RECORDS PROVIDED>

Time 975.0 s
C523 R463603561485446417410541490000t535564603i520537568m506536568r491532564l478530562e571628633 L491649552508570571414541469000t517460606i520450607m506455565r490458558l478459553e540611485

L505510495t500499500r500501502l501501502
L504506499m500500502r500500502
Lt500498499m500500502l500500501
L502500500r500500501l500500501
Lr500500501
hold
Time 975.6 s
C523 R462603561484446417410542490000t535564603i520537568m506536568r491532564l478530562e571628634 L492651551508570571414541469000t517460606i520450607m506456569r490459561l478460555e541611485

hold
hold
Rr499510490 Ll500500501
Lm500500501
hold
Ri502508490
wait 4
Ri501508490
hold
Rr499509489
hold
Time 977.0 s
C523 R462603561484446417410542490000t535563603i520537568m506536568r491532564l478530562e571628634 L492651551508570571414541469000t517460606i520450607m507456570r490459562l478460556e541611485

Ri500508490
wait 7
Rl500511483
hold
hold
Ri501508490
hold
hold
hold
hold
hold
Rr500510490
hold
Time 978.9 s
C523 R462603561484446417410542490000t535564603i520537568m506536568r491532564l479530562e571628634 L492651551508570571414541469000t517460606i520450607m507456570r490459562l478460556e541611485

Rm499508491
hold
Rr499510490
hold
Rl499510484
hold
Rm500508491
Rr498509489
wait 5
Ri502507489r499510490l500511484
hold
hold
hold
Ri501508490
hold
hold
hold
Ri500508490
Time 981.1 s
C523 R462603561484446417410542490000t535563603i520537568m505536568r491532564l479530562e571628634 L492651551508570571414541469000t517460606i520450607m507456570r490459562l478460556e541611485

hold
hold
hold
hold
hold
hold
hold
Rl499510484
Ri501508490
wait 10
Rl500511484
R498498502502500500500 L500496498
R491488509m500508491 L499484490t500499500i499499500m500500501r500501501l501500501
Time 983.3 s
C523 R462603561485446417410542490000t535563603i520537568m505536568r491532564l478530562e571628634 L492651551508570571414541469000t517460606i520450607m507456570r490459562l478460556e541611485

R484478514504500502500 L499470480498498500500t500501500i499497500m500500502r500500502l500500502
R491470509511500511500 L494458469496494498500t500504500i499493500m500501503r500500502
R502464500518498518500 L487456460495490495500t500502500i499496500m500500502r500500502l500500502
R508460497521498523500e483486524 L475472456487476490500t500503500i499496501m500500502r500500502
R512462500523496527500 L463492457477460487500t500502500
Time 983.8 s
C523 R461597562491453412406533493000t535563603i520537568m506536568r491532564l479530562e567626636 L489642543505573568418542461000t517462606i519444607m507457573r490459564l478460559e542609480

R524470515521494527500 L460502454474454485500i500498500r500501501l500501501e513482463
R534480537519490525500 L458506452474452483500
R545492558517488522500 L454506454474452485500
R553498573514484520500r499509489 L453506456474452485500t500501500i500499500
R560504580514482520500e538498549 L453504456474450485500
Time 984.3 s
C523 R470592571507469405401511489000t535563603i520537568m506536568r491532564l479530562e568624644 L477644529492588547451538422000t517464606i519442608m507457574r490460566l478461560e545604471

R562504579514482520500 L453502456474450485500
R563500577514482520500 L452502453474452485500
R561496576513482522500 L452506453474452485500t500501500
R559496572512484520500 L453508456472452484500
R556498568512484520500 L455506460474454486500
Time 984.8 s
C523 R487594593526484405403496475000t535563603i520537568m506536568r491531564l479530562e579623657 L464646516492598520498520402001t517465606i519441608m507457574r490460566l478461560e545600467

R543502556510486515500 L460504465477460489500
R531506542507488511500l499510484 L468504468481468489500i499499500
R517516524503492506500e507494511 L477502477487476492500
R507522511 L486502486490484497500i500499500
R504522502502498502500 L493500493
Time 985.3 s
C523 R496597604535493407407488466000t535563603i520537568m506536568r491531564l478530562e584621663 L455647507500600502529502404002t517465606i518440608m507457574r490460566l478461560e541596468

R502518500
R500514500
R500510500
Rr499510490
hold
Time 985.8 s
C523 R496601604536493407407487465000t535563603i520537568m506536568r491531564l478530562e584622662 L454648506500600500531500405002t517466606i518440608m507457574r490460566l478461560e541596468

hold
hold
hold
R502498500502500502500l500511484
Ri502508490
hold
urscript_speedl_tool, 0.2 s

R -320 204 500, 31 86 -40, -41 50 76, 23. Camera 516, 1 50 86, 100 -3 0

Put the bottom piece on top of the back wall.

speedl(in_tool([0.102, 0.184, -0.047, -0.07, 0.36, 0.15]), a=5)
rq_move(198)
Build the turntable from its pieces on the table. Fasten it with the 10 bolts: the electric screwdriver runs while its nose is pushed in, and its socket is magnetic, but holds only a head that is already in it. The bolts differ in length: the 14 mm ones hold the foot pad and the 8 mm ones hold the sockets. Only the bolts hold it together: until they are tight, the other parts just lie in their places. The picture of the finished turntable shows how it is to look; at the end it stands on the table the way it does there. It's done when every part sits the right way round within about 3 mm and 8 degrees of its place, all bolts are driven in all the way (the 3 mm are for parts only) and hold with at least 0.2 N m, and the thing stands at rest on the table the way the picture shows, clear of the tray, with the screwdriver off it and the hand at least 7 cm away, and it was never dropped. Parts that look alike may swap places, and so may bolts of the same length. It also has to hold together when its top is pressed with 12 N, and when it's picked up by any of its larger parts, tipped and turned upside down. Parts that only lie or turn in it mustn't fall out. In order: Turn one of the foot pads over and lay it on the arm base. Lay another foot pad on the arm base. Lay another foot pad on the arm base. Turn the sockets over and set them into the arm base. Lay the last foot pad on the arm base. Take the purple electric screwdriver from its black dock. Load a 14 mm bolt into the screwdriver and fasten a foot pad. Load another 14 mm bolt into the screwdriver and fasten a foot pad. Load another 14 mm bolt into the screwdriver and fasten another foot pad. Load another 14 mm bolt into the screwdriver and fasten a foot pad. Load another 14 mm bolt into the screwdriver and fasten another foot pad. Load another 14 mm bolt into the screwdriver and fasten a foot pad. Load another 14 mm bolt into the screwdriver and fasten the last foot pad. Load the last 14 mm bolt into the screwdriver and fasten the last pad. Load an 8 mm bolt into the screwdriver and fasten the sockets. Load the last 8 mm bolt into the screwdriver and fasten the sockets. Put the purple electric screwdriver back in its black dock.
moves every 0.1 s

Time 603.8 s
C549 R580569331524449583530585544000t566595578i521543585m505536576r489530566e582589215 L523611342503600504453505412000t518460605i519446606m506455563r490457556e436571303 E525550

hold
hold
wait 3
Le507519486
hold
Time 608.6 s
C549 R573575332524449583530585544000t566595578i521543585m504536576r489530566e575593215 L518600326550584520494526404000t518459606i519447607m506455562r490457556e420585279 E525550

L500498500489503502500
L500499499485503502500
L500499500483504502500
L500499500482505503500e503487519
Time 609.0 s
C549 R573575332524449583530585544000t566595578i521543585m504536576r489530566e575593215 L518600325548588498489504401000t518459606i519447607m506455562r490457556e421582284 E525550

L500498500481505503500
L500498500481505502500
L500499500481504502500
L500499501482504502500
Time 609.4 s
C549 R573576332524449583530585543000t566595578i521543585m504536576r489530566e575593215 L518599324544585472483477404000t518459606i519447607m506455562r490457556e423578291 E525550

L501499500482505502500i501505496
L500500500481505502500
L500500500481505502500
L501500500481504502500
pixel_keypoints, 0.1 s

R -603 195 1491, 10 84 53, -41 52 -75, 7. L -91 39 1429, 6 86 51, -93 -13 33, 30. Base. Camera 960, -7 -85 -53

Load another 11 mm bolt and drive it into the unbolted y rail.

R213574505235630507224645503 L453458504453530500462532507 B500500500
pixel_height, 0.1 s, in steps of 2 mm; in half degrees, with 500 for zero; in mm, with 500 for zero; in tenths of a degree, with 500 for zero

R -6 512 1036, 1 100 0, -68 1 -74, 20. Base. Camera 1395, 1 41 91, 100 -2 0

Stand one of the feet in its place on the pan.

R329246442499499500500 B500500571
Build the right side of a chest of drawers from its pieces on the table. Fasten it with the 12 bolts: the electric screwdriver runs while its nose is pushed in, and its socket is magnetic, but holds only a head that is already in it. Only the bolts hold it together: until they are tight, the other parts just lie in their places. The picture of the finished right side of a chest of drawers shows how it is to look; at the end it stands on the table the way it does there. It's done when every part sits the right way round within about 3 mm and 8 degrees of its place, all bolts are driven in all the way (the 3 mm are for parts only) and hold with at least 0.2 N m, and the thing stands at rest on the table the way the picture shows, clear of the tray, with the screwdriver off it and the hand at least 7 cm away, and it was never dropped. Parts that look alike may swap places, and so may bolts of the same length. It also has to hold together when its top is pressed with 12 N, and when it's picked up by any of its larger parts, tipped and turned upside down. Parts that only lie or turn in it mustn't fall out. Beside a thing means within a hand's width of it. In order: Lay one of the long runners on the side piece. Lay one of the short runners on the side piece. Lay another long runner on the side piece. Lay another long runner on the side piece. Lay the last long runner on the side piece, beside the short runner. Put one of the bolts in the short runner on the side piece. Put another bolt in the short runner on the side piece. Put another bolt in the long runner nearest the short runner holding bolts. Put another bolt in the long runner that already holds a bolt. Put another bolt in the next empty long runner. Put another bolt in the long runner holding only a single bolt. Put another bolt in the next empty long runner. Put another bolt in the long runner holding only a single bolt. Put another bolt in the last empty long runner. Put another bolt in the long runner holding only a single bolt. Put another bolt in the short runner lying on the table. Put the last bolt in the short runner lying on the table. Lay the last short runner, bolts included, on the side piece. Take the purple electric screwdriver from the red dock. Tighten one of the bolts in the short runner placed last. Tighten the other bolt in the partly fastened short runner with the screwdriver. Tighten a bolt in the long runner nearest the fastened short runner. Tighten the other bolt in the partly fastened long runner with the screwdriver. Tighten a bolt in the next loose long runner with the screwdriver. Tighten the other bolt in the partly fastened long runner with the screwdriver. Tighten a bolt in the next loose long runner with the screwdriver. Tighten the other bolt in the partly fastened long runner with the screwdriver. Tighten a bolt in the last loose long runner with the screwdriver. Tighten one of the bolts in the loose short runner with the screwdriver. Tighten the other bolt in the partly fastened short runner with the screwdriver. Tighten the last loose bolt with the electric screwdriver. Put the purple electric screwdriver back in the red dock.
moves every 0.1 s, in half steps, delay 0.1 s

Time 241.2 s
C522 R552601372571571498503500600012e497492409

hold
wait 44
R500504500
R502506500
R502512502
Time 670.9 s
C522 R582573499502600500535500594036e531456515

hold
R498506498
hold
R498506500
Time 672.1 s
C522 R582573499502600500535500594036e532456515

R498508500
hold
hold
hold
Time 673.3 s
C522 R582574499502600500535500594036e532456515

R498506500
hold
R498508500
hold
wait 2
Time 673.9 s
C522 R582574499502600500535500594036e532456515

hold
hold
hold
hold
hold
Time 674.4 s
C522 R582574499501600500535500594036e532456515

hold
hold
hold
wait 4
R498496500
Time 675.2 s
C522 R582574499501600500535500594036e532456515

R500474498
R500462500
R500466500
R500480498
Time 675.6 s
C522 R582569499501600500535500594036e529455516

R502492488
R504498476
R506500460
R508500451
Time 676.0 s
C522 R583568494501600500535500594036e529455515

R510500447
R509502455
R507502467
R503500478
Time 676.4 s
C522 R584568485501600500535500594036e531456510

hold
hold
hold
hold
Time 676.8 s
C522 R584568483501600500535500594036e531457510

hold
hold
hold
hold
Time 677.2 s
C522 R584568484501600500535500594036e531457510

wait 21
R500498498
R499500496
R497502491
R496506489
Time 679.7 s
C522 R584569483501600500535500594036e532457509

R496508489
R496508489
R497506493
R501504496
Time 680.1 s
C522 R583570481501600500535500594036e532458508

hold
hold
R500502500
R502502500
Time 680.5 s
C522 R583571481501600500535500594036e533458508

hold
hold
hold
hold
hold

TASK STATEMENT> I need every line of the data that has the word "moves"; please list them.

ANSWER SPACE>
moves every 0.1 s
moves every 0.1 s, in half steps, delay 0.1 s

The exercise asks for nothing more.